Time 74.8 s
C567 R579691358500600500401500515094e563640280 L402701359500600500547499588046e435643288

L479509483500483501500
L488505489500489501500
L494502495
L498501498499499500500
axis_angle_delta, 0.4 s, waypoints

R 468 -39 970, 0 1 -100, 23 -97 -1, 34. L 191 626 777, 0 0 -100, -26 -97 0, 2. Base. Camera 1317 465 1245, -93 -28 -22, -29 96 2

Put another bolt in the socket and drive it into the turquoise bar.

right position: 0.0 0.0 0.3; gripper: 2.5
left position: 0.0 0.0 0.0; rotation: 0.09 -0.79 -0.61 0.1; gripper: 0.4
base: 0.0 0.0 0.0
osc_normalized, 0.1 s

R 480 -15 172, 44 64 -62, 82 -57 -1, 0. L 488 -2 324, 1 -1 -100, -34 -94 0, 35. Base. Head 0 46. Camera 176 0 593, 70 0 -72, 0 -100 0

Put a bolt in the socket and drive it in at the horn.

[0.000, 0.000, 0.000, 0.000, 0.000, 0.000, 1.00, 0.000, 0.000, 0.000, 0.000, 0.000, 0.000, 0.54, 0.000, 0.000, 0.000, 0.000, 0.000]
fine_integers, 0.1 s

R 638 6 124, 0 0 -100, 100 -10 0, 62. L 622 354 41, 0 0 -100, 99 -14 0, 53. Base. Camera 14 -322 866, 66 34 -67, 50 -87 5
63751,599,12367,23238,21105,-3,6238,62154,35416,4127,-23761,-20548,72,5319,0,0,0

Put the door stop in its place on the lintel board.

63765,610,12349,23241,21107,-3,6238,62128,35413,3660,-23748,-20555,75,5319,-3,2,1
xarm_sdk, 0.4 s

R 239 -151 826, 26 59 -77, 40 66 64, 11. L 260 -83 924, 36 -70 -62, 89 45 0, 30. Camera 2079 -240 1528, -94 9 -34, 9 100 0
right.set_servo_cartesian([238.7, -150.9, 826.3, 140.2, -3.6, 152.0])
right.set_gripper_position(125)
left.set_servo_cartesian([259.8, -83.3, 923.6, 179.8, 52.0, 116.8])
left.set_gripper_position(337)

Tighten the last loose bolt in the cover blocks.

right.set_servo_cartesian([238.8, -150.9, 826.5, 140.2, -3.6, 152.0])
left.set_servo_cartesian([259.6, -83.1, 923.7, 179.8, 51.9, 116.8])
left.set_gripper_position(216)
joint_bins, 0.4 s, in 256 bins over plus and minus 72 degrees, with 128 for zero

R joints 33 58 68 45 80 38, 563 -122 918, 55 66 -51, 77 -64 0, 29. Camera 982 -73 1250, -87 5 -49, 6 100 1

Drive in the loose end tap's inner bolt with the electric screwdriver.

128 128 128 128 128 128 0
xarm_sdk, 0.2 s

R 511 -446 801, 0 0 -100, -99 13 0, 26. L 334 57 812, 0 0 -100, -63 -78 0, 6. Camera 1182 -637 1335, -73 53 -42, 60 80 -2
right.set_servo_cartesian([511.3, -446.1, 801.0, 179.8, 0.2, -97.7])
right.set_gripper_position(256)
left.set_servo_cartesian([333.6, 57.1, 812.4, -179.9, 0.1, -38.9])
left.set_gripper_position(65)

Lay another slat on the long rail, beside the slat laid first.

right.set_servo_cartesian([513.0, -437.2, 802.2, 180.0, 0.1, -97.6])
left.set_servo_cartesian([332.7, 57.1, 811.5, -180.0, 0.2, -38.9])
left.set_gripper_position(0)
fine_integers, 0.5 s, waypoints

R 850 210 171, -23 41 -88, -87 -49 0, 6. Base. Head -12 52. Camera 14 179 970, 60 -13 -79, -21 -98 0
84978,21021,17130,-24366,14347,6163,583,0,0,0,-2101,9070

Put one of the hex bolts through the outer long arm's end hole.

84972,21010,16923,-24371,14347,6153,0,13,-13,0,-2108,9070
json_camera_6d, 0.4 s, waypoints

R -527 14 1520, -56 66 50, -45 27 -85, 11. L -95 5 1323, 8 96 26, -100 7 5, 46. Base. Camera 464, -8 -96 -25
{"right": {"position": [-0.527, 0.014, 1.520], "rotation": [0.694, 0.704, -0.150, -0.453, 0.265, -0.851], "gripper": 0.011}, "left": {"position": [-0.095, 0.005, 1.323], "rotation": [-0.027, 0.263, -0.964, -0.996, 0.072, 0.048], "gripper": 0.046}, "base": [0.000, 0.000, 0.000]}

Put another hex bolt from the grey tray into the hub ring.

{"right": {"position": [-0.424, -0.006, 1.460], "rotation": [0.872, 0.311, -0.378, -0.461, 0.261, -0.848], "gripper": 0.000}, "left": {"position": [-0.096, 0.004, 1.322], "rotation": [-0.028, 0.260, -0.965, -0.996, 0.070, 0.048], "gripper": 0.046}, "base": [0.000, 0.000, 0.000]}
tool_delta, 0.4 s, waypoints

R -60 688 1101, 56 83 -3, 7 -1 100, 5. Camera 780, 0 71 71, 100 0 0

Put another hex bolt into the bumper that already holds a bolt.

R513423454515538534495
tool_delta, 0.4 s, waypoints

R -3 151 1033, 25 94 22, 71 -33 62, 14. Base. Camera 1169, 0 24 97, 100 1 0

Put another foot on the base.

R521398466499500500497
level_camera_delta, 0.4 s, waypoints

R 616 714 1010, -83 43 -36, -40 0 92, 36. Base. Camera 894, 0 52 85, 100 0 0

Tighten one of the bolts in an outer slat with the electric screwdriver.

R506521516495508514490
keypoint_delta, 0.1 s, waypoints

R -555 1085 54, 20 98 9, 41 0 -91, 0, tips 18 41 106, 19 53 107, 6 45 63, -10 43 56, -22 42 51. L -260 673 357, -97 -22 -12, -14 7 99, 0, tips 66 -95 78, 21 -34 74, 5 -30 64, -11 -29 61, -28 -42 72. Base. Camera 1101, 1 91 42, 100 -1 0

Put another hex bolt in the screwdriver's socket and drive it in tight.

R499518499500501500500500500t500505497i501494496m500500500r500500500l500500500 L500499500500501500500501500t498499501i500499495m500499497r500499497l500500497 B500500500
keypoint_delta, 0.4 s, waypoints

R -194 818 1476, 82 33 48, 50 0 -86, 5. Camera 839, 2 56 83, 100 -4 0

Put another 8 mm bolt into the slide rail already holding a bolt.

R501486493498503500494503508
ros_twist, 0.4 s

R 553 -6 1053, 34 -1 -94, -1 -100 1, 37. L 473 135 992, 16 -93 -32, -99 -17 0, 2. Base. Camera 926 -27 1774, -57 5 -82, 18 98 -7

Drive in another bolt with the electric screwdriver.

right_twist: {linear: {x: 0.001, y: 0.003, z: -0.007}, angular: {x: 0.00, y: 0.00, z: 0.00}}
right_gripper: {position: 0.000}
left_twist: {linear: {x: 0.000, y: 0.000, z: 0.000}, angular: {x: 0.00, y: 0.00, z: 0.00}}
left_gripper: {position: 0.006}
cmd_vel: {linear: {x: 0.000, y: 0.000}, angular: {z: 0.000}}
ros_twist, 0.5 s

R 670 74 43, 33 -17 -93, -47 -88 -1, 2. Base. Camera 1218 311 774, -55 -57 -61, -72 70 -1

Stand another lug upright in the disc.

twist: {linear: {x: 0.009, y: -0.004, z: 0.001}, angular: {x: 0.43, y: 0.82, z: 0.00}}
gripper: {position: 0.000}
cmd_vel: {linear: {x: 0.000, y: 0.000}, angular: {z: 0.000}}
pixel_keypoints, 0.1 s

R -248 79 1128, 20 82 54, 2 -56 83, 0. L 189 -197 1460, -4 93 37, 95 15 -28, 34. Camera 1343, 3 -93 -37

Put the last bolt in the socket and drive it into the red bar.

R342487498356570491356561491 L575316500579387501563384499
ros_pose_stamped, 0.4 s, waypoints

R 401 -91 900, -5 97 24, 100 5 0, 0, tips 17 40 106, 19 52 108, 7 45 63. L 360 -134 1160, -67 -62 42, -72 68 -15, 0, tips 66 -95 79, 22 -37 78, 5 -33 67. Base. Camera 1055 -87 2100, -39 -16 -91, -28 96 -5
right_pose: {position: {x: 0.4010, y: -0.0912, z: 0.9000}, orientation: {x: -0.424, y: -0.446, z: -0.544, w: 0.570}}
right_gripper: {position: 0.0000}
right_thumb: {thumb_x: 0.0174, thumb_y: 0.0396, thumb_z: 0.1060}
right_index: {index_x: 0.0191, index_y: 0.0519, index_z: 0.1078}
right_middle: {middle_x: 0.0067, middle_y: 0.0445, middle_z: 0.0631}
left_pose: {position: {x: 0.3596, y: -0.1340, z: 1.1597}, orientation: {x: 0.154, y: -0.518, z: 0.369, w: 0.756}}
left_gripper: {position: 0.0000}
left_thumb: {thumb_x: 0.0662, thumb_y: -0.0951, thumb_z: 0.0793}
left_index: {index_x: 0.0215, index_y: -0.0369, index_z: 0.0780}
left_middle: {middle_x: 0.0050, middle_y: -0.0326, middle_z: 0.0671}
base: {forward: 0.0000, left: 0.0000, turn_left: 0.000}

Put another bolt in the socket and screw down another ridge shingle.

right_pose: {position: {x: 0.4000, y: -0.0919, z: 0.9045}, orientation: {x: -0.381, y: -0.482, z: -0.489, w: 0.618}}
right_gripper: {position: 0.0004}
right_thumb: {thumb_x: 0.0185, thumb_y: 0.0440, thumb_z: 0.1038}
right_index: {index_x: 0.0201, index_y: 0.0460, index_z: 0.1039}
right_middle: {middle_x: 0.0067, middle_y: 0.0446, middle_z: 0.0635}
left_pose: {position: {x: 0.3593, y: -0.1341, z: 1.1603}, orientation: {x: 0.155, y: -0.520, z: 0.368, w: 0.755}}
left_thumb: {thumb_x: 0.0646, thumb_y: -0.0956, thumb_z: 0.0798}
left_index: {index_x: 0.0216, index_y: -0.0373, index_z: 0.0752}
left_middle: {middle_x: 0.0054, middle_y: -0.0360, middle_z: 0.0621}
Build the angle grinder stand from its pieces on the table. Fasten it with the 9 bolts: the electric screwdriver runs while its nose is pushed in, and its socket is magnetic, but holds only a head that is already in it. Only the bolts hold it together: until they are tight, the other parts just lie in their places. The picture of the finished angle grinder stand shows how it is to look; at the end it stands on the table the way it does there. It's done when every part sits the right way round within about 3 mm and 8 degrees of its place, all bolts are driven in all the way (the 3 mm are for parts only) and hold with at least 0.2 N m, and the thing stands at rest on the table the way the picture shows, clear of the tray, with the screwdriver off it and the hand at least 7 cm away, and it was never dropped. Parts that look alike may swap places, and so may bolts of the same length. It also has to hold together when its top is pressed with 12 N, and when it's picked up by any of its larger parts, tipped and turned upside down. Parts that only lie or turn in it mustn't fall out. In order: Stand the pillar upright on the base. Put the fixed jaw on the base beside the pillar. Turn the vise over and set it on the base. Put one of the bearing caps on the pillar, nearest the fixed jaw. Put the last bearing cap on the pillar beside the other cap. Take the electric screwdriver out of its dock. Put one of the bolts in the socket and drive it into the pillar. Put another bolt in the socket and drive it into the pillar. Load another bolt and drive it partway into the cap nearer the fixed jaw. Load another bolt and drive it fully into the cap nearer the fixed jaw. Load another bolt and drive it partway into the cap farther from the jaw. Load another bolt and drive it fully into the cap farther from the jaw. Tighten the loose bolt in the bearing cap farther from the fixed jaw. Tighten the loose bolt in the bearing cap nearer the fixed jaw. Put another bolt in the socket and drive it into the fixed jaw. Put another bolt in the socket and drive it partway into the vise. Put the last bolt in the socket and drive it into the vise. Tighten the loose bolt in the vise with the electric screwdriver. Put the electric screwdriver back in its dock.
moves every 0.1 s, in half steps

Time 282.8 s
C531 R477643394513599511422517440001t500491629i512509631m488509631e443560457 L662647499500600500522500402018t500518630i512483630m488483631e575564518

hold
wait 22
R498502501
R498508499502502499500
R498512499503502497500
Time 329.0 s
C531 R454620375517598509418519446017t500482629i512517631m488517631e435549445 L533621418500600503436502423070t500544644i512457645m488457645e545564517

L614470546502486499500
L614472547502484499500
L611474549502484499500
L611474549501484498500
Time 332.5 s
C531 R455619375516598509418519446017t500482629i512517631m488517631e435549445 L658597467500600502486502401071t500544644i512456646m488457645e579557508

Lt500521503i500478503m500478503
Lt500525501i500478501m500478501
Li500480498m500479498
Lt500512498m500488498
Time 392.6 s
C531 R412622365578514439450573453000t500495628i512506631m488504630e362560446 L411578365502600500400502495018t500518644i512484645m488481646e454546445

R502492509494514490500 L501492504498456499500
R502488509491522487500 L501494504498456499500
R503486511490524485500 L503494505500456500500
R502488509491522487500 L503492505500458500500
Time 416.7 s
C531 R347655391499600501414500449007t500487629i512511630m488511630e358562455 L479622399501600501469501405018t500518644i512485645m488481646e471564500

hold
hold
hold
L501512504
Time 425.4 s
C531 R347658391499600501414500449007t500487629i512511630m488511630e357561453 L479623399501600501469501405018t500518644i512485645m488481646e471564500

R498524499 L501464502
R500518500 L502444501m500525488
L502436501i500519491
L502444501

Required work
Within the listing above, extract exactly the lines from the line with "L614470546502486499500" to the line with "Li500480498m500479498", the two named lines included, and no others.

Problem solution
L614470546502486499500
L614472547502484499500
L611474549502484499500
L611474549501484498500
Time 332.5 s
C531 R455619375516598509418519446017t500482629i512517631m488517631e435549445 L658597467500600502486502401071t500544644i512456646m488457645e579557508

Lt500521503i500478503m500478503
Lt500525501i500478501m500478501
Li500480498m500479498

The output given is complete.